I'm reading Angels and Demons because the DaVinci Code is always checked out at the library. >.< I'm really interested in the DaVinci Code because I'm going to the Louvre this summer so I'll be seeing some of DaVinci's works. What Dan Brown writes about has long been a theory, so it's not like he's pulling it out of his butt. Since I live in the deep South, there's nothing that amuses me more as people trying to ban the book because it's "lies about Jesus" when in reality, no one can know for that for sure or even know for sure that he existed.
that whole "it looks like a woman" thing just struck me as "so what?" i thought it was funny how the painting was presented as evidence of the mary magdalene theory. now brown did not say that exactly, but it was definitely implicative of "hey look at this painting, it's a woman next to jesus! it must be true!" but then that painting is just da vinci's own opinion. i thought it was so funny how that female protagonist in that book was all gasping like "oh my god! you're right!" hehe
It's all based on theory. Who can possibly know the truth? I gotta admit, though, Dan Brown's got a really good case in this...

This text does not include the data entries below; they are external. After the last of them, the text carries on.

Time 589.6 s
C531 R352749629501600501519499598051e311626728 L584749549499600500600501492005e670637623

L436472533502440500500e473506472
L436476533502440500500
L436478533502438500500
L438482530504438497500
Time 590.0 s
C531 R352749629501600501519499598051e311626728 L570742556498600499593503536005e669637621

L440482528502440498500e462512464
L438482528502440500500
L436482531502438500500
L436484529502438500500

About the Last Supper, a lot of historians, theologians, and art experts say that the person at Jesus's right is not a woman. They say it's John, who is a very young man and is almost always portrayed as rather afemminate and beardless. If it's Mary Magdalene, then where's John?
Either way...whether it targets 12-13 year olds, or adults...whether it is fiction, or theory, I thought it was a very good book. It held my interest to the last page, and although I've always been open-minded, it helped me look at things in a different way.

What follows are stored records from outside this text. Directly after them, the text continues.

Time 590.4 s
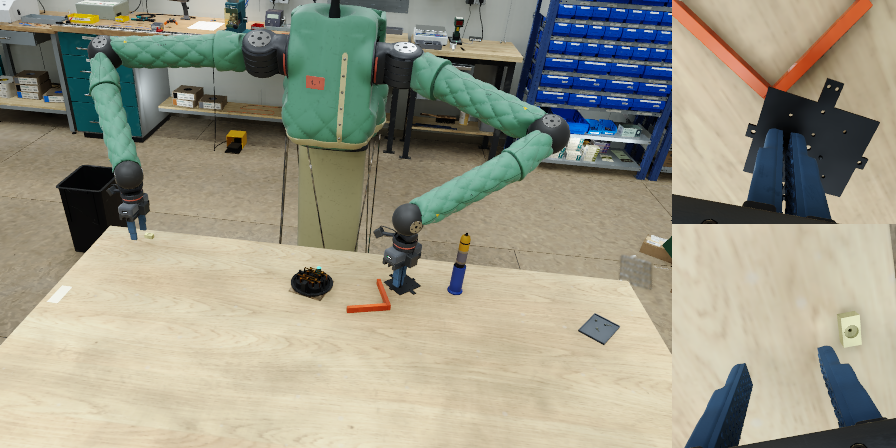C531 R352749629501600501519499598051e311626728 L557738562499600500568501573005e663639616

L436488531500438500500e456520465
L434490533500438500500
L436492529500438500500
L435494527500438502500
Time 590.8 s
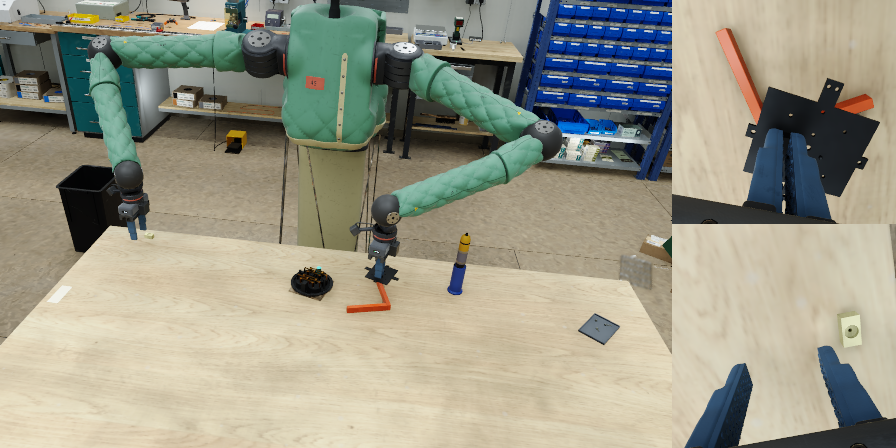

There is an even better book (can't remember the name) talking about all of the half-truths and full out lies in The Da Vanci Code. It is very interesting any fan of The Da Vanci Code should pick it up.
Apologies. I just began a new thread on the book and see that there are several already. To repeat and paste in: The author of this book is not accepting correspondence even from major TV companies right now. He was just completely exposed on a major UK TV show over two hours. In this novel, Dan Brown opens by stating it is a "FACT" that the Priory of Sion are a secret society which has existed since 1099. He surely knows he is duping millions of readers? It has been known for at least twelve years that this "Priory" is a silly hoax perpetrated by just three Frenchmen beginning in the 1950s only, two of whom admitted to the hoax. They lived in the village of Sion and became a kind of prank club. So how come Dan Brown can inflame millions, and his publishers, Random House, allow him to, when he's claiming his fictions to be fact?